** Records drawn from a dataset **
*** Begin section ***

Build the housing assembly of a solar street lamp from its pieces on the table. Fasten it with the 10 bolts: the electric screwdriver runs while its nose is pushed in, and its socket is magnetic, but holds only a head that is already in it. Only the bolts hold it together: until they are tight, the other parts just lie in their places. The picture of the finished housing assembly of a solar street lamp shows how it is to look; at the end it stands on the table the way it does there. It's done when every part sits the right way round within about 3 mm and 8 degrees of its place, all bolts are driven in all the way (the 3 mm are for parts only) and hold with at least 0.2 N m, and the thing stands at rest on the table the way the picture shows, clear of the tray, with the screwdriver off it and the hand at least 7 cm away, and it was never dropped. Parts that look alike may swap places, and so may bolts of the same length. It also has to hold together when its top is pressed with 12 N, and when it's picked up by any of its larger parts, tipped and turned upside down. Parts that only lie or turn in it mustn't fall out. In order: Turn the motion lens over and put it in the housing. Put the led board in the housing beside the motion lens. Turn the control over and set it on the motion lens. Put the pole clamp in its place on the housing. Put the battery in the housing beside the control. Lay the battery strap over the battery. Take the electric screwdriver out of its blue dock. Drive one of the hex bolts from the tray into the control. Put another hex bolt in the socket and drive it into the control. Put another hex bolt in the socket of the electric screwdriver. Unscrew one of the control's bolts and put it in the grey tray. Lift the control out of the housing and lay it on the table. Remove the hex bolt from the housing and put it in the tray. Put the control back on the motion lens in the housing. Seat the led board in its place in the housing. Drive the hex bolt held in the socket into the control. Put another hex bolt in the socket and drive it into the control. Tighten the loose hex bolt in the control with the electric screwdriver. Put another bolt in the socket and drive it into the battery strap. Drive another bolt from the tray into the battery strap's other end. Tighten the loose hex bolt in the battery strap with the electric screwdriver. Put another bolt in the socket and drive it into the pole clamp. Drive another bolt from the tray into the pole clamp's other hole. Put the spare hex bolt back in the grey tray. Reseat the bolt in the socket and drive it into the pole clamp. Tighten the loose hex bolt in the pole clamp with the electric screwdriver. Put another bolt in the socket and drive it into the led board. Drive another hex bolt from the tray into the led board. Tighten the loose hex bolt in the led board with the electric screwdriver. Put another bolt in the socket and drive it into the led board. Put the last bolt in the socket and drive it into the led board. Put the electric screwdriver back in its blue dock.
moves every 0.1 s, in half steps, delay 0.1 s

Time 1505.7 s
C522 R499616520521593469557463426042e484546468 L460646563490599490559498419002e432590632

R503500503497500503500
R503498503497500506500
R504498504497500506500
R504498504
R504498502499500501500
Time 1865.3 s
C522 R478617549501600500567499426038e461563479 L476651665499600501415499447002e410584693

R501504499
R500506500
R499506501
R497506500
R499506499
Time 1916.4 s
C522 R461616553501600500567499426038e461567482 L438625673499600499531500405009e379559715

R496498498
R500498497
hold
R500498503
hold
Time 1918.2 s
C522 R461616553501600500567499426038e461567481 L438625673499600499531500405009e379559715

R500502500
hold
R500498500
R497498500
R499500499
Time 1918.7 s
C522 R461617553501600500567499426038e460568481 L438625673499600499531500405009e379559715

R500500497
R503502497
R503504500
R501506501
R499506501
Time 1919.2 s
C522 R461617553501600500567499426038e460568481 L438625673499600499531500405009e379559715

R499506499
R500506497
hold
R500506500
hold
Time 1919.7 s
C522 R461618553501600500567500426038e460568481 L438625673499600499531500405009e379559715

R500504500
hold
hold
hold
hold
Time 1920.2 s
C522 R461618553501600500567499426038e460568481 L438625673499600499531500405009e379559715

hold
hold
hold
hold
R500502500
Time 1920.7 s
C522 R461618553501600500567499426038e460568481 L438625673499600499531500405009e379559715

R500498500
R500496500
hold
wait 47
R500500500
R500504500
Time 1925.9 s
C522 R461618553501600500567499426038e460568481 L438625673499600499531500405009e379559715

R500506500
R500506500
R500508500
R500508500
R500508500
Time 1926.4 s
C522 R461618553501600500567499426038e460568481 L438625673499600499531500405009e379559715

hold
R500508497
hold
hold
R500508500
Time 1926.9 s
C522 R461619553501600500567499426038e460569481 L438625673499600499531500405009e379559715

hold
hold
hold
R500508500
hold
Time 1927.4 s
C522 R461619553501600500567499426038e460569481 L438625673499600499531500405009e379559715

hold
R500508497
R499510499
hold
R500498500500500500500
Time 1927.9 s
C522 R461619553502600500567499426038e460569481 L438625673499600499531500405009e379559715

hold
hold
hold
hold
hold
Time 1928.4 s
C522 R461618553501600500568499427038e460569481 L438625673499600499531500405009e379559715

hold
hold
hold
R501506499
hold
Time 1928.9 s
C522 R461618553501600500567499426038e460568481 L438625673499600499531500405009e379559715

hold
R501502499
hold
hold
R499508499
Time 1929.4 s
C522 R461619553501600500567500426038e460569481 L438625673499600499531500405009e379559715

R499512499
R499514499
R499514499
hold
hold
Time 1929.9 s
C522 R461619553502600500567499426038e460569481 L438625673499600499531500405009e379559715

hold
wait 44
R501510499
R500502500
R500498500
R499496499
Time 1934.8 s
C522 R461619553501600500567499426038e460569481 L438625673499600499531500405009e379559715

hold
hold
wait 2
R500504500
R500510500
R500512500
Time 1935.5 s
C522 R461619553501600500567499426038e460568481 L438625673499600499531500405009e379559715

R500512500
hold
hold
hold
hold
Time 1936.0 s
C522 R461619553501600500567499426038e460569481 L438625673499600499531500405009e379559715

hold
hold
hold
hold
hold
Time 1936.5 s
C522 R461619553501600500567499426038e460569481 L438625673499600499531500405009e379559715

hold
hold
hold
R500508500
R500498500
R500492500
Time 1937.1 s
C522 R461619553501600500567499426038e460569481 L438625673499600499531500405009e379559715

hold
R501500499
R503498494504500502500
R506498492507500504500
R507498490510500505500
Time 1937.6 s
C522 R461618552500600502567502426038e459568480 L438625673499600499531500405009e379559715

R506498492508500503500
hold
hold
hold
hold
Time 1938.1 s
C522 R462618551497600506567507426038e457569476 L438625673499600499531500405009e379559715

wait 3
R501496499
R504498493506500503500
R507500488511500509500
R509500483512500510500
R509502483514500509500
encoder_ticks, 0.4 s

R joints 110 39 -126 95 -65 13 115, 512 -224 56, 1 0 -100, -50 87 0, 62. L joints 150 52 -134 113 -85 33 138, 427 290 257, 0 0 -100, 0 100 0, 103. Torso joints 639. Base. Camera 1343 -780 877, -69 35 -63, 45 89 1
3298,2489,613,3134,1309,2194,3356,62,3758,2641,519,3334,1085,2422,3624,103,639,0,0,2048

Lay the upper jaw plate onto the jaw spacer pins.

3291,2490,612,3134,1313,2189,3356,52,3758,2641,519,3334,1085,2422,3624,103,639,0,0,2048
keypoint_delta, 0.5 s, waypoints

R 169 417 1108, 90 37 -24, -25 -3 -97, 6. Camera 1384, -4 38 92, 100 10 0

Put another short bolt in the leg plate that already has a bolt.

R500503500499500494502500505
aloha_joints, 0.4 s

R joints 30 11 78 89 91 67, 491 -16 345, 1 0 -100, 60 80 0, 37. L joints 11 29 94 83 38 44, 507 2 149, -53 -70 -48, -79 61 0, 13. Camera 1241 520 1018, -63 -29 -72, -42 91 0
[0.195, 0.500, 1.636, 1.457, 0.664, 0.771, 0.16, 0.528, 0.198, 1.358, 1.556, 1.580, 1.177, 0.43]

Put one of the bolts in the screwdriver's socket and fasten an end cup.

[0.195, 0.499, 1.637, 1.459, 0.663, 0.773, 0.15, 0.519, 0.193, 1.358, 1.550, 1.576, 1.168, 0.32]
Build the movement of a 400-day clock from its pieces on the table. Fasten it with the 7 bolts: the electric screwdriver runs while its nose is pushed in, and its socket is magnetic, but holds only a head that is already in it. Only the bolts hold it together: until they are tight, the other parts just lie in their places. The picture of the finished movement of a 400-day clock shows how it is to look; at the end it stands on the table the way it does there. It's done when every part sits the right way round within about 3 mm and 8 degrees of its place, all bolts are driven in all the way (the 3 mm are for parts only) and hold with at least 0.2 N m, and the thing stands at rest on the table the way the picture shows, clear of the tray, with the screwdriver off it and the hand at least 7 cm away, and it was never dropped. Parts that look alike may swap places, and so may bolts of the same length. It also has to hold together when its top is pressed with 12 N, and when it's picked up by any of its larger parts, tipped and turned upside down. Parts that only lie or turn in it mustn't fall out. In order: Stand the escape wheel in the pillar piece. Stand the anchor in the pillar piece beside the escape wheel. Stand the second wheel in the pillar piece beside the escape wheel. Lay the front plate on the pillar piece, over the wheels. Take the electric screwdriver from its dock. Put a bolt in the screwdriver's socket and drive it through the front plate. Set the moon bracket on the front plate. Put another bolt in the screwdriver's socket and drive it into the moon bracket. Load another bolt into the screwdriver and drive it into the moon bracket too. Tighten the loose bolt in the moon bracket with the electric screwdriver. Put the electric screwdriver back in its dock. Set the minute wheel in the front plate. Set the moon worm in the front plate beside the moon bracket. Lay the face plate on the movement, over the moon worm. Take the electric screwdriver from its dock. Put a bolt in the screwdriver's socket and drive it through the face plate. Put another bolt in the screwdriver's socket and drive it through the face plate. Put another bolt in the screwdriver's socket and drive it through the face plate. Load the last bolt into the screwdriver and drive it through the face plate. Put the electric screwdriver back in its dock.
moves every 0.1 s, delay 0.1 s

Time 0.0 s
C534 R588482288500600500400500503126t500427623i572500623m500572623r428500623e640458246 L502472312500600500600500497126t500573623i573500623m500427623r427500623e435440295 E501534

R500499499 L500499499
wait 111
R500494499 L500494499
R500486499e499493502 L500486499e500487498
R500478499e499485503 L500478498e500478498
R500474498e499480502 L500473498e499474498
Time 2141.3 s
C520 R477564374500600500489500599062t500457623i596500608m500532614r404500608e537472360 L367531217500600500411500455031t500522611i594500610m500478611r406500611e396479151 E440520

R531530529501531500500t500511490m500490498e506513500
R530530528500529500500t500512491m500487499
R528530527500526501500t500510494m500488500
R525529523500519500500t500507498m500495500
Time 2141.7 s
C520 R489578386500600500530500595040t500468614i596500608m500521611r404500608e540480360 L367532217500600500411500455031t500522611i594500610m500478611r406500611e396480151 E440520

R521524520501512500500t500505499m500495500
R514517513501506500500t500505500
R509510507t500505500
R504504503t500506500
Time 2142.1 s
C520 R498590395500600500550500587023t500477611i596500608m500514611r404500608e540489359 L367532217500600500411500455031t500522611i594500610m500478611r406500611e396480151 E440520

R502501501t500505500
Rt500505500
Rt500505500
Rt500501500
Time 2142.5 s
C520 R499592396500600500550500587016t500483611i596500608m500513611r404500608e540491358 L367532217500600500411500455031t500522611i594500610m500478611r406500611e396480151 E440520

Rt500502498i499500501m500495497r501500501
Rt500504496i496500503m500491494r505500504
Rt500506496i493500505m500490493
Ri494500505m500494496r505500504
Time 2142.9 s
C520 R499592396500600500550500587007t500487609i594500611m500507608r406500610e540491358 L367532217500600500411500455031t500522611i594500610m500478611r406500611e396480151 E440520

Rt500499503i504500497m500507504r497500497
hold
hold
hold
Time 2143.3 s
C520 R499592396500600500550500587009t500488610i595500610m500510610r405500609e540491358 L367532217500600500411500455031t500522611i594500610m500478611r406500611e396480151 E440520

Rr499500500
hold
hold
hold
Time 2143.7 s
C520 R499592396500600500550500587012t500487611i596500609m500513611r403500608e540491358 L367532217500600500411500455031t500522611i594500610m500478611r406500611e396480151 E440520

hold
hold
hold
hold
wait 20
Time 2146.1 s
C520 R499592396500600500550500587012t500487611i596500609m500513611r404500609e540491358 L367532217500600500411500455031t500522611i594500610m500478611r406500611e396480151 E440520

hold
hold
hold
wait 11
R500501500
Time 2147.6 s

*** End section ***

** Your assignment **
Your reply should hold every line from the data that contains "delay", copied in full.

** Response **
moves every 0.1 s, in half steps, delay 0.1 s
moves every 0.1 s, delay 0.1 s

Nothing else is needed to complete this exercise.